The Lady Di Look Book


Book Description

Through a rich and beautiful series of images, British fashion journalist Eloise Moran decodes Princess Diana’s outfits in this smart visual psychobiography of an icon. From the pink gingham pants and pastel-yellow overalls of a sacrificial lamb, to the sexy Versace revenge dresses, power suits, and bicycle shorts of a free woman, British fashion journalist Eloise Moran has studied thousands of pictures of Princess Diana. She soon discovered that behind each outfit lay a carefully crafted strategy: What Lady Di couldn’t express verbally, she expressed through her clothes. Diana’s most show-stopping—and poignant—outfits are all here in The Lady Di Look Book, incisively decoded. Moran sees things no one has before: Why, for example, did Diana have a rotating collection of message sweatshirts?
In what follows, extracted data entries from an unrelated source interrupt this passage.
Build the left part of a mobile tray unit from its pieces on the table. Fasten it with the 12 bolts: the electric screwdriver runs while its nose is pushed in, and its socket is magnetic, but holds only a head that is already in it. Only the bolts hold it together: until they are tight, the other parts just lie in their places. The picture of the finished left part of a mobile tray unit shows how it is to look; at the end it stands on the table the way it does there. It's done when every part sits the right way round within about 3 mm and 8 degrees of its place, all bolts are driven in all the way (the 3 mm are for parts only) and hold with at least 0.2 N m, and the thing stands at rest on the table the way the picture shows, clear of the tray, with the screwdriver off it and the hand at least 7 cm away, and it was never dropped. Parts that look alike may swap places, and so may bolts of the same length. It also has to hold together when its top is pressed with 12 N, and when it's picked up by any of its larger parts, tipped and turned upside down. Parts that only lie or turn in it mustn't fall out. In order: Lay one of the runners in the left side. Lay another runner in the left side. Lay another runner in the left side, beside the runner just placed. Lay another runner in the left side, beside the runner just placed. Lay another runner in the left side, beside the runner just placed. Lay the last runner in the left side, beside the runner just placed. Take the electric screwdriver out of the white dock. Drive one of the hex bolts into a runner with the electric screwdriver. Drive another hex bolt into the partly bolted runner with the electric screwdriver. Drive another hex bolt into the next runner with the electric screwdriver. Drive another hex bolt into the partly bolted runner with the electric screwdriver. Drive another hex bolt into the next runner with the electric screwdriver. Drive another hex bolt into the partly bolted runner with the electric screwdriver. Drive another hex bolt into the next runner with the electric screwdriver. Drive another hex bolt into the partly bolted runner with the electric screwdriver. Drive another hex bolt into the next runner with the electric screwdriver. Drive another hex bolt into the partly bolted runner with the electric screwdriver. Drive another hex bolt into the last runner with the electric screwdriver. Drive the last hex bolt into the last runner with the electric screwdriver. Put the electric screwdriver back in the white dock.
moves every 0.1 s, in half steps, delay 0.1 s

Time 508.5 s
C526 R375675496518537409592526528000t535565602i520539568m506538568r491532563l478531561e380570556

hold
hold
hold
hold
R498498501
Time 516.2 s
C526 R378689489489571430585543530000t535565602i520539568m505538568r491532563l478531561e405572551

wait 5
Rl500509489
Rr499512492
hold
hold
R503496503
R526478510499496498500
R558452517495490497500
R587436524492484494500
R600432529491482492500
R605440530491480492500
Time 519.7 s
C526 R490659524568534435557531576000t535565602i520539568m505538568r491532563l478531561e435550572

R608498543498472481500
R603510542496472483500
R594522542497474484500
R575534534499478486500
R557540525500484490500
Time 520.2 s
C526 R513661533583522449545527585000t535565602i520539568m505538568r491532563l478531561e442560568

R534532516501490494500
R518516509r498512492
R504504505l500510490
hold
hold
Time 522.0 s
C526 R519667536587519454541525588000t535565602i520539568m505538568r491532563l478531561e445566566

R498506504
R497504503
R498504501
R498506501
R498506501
Was she mad for plaid, or did the tartan have a deeper meaning? What about her love of costume jewelry on top of the tiaras and oval sapphire engagement ring? With new interviews from some of the people who dressed Diana, Moran’s book is both a record of what Diana wore and why she wore it—and why we are still obsessed with Lady Di. From 1980s Sloane Ranger cottagecore Diana, to athleisure and Dynasty Di Diana, The Lady Di Look Book is both compulsively delightful and a full biography of the world’s most beloved royal.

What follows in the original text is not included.